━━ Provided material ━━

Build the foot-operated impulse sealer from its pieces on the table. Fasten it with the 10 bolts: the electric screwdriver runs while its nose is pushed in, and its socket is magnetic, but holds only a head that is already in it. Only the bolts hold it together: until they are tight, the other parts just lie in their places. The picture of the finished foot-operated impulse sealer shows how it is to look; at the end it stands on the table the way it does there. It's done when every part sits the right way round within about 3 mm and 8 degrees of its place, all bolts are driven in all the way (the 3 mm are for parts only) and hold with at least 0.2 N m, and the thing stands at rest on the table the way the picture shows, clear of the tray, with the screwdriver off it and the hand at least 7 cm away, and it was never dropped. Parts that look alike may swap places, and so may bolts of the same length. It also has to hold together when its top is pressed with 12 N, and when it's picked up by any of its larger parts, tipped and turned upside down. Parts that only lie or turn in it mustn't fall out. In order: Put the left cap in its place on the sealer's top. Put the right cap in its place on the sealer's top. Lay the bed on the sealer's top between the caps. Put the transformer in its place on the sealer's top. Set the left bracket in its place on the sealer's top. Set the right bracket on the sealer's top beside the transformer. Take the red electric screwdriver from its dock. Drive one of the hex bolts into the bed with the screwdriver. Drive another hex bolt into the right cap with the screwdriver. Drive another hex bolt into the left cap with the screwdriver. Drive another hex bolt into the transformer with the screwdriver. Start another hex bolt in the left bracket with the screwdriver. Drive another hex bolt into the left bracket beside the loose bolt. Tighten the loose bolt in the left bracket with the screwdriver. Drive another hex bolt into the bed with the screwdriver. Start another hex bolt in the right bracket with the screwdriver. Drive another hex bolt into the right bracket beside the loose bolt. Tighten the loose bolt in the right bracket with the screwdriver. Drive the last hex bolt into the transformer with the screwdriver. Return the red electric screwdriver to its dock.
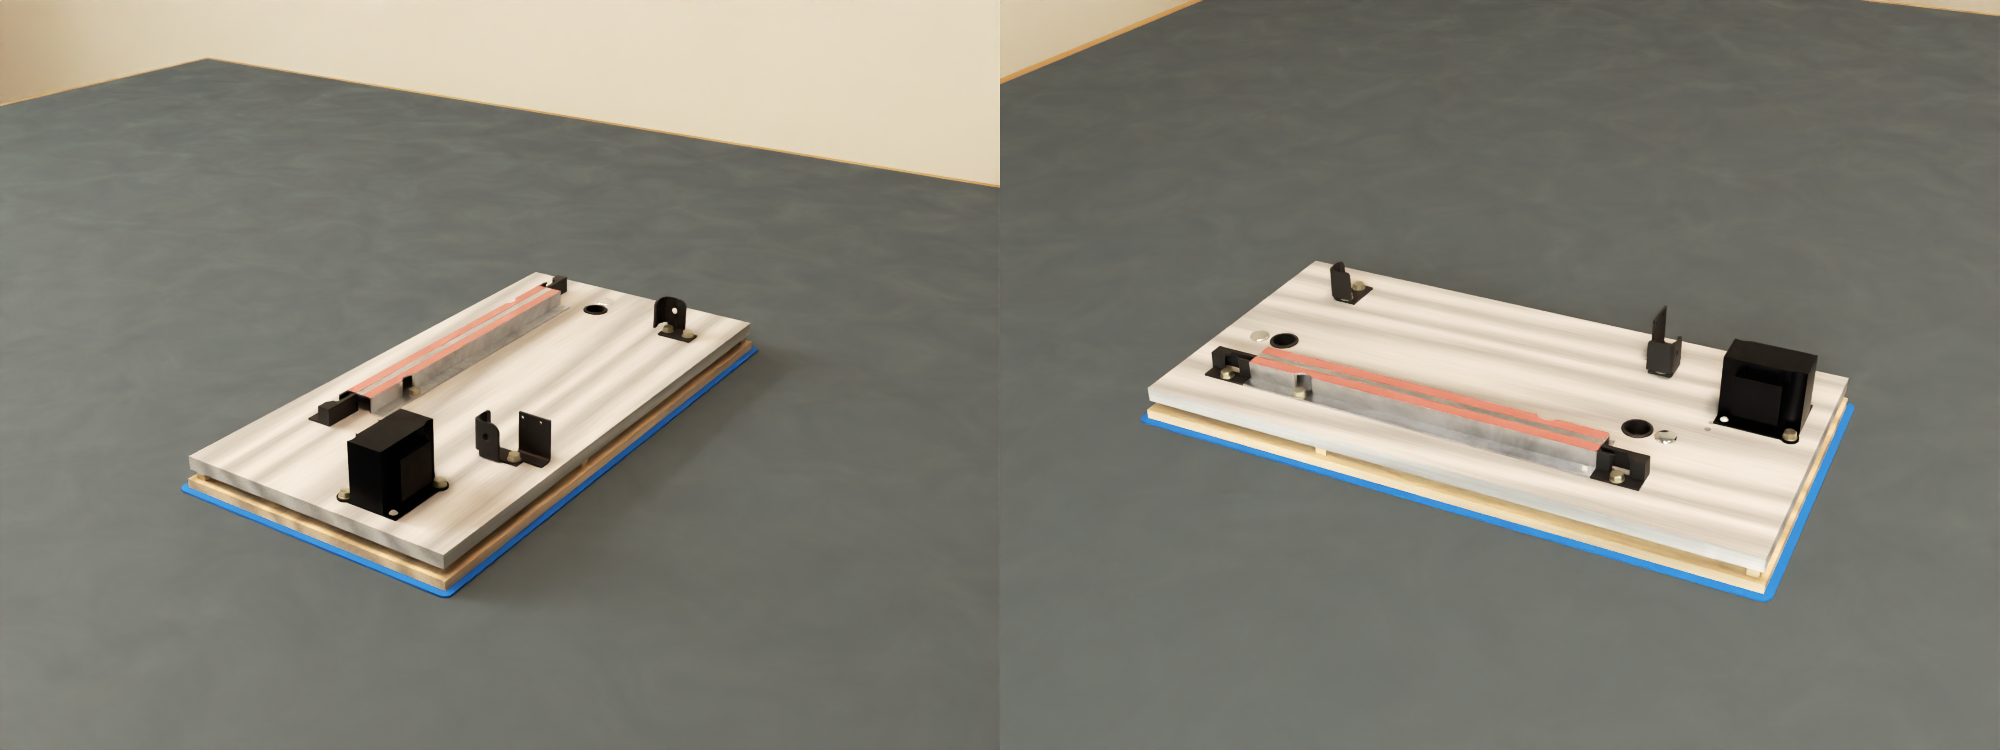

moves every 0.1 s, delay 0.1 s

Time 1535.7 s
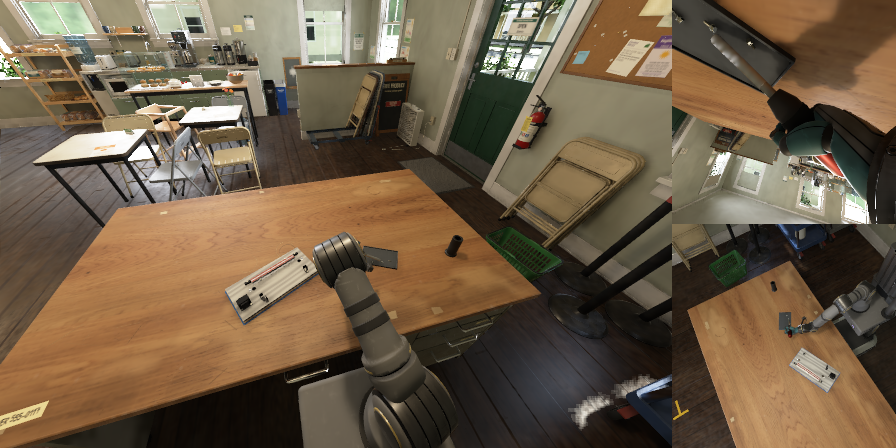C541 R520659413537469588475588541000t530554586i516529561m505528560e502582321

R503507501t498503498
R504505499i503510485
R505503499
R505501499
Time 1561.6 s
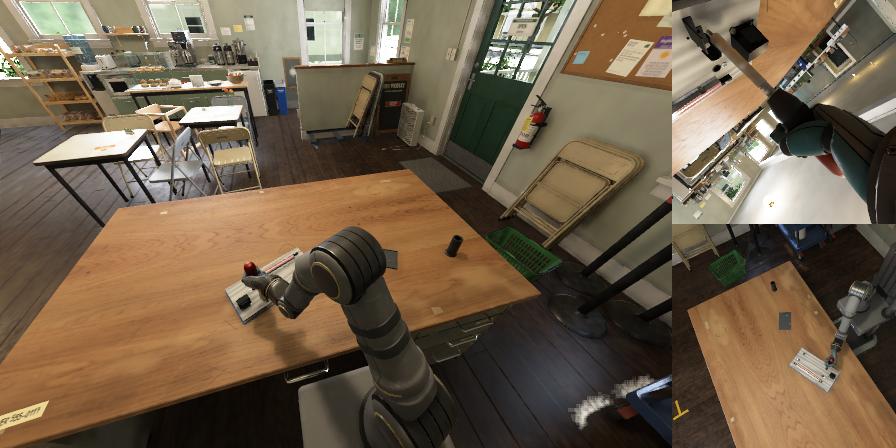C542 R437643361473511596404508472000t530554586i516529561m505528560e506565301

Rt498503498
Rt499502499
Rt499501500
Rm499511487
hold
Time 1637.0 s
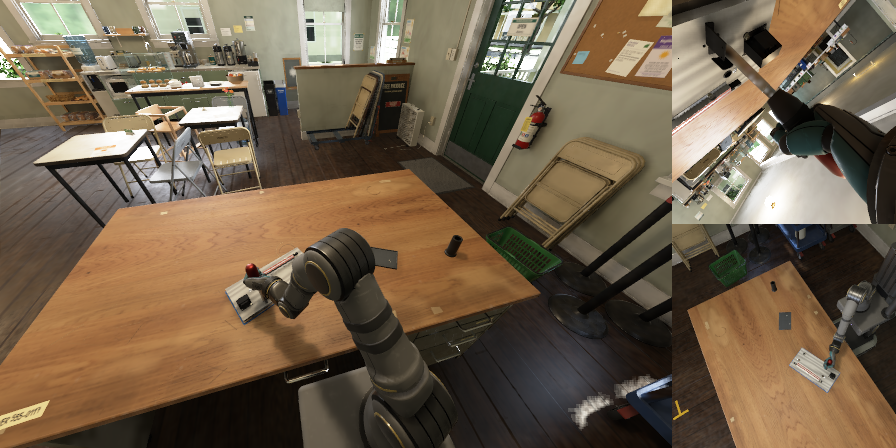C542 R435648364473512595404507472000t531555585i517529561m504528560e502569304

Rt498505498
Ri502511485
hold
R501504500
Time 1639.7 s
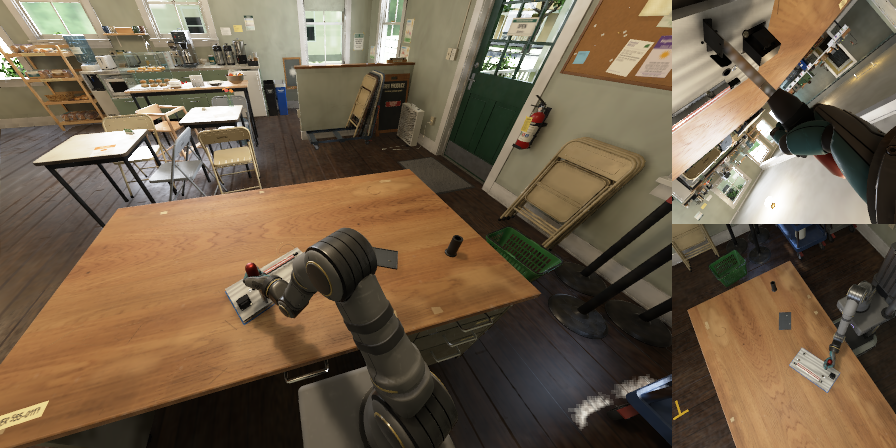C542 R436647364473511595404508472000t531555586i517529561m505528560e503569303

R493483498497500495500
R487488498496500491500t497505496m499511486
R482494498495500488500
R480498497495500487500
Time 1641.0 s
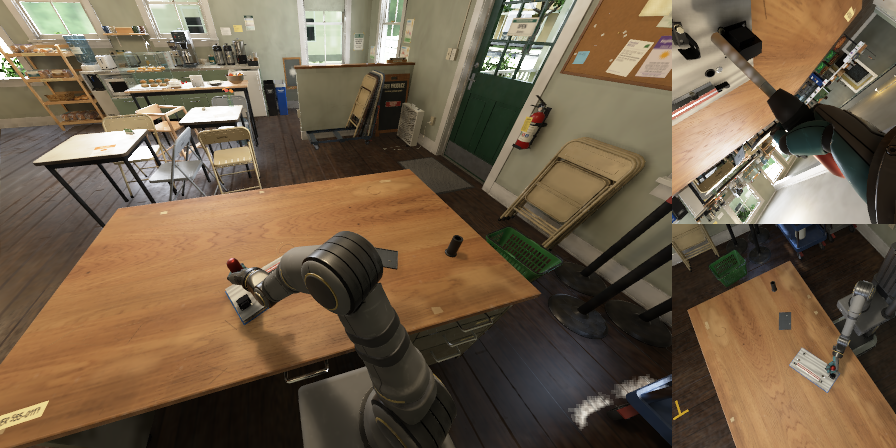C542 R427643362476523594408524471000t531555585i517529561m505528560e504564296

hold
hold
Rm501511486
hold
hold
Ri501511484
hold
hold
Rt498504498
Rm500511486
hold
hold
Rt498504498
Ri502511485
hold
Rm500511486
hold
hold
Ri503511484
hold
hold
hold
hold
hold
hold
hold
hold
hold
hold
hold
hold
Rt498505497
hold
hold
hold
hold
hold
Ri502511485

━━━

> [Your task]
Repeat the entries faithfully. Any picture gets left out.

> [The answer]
Build the foot-operated impulse sealer from its pieces on the table. Fasten it with the 10 bolts: the electric screwdriver runs while its nose is pushed in, and its socket is magnetic, but holds only a head that is already in it. Only the bolts hold it together: until they are tight, the other parts just lie in their places. The picture of the finished foot-operated impulse sealer shows how it is to look; at the end it stands on the table the way it does there. It's done when every part sits the right way round within about 3 mm and 8 degrees of its place, all bolts are driven in all the way (the 3 mm are for parts only) and hold with at least 0.2 N m, and the thing stands at rest on the table the way the picture shows, clear of the tray, with the screwdriver off it and the hand at least 7 cm away, and it was never dropped. Parts that look alike may swap places, and so may bolts of the same length. It also has to hold together when its top is pressed with 12 N, and when it's picked up by any of its larger parts, tipped and turned upside down. Parts that only lie or turn in it mustn't fall out. In order: Put the left cap in its place on the sealer's top. Put the right cap in its place on the sealer's top. Lay the bed on the sealer's top between the caps. Put the transformer in its place on the sealer's top. Set the left bracket in its place on the sealer's top. Set the right bracket on the sealer's top beside the transformer. Take the red electric screwdriver from its dock. Drive one of the hex bolts into the bed with the screwdriver. Drive another hex bolt into the right cap with the screwdriver. Drive another hex bolt into the left cap with the screwdriver. Drive another hex bolt into the transformer with the screwdriver. Start another hex bolt in the left bracket with the screwdriver. Drive another hex bolt into the left bracket beside the loose bolt. Tighten the loose bolt in the left bracket with the screwdriver. Drive another hex bolt into the bed with the screwdriver. Start another hex bolt in the right bracket with the screwdriver. Drive another hex bolt into the right bracket beside the loose bolt. Tighten the loose bolt in the right bracket with the screwdriver. Drive the last hex bolt into the transformer with the screwdriver. Return the red electric screwdriver to its dock.

moves every 0.1 s, delay 0.1 s

Time 1535.7 s
C541 R520659413537469588475588541000t530554586i516529561m505528560e502582321

R503507501t498503498
R504505499i503510485
R505503499
R505501499
Time 1561.6 s
C542 R437643361473511596404508472000t530554586i516529561m505528560e506565301

Rt498503498
Rt499502499
Rt499501500
Rm499511487
hold
Time 1637.0 s
C542 R435648364473512595404507472000t531555585i517529561m504528560e502569304

Rt498505498
Ri502511485
hold
R501504500
Time 1639.7 s
C542 R436647364473511595404508472000t531555586i517529561m505528560e503569303

R493483498497500495500
R487488498496500491500t497505496m499511486
R482494498495500488500
R480498497495500487500
Time 1641.0 s
C542 R427643362476523594408524471000t531555585i517529561m505528560e504564296

hold
hold
Rm501511486
hold
hold
Ri501511484
hold
hold
Rt498504498
Rm500511486
hold
hold
Rt498504498
Ri502511485
hold
Rm500511486
hold
hold
Ri503511484
hold
hold
hold
hold
hold
hold
hold
hold
hold
hold
hold
hold
Rt498505497
hold
hold
hold
hold
hold
Ri502511485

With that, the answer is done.